ConTSG-Bench Submission Guide
March 6, 2026 ยท View on GitHub
This guide explains how to submit your model and evaluation results to the ConTSG-Bench leaderboard.
For canonical benchmark scope (dataset/model/metric counts), see
docs/benchmark_spec.md.
Table of Contents
- Overview
- Benchmark Datasets
- Evaluation Metrics
- Submission File Format
- Step-by-Step Submission Process
- Running Evaluation with ConTSG
- Submission Validation
- How Ranking Works
1. Overview
ConTSG-Bench is an open benchmark for Conditional Time Series Generation.

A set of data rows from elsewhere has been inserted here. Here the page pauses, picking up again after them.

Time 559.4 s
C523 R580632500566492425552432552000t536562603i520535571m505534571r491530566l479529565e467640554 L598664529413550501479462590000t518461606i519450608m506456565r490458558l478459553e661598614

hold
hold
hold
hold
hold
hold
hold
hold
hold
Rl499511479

To ensure reproducibility and comparability, all submissions must be evaluated using the ConTSG framework.
Submission workflow:
- Evaluate your model on one or more benchmark datasets.
- Create a YAML file with your results.
- Validate your YAML locally with
validate_submission. - Open a GitHub Pull Request adding the file to the
submissions/directory. - Maintainers review and merge valid submissions.
- Maintainers regenerate and validate leaderboard snapshots before publishing updates.
2. Benchmark Datasets
The benchmark consists of 10 datasets spanning 6 domains and 2 semantic levels:
| Dataset ID | Domain | Semantic Level | Variables | Seq Length |
|---|---|---|---|---|
synth-m | Synthetic | Morphological | 2 | 128 |
synth-u | Synthetic | Morphological | 1 | 128 |
ettm1 | Energy | Morphological | 1 | 120 |
weather_concept | Weather | Conceptual | 10 | 36 |
weather_morphology | Weather | Morphological | 10 | 36 |
telecomts_segment | Telecom | Morphological | 2 | 128 |
istanbul_traffic | Traffic | Morphological | 1 | 144 |
airquality_beijing | Environment | Morphological | 6 | 24 |
ptbxl_concept | Health | Conceptual | 12 | 1000 |
ptbxl_morphology | Health | Morphological | 12 | 1000 |
Notes:
- All datasets provide aligned conditions across all three modalities (text, attribute, label). Models using any condition type can be evaluated and compared on every dataset.
- You do not need to evaluate on all 10 datasets. Submit results for whichever datasets you have.
- The
condition_modalityfield in your submission should match the condition type used during training/generation (text, attribute, or label).
3. Evaluation Metrics
The leaderboard tracks 15 metrics across 3 groups:
3.1 Fidelity (7 metrics)
Measures how realistic the generated time series are.
| Metric ID | Display Name | Direction |
|---|---|---|
acd | ACD | Lower is better |
sd | SD | Lower is better |
kd | KD | Lower is better |
mdd | MDD | Lower is better |
fid | FID | Lower is better |
prdc_f1.precision | kNN-PRF Precision | Higher is better |
prdc_f1.recall | kNN-PRF Recall | Higher is better |
3.2 Adherence (4 metrics)
Measures how well the generated time series follow the given condition.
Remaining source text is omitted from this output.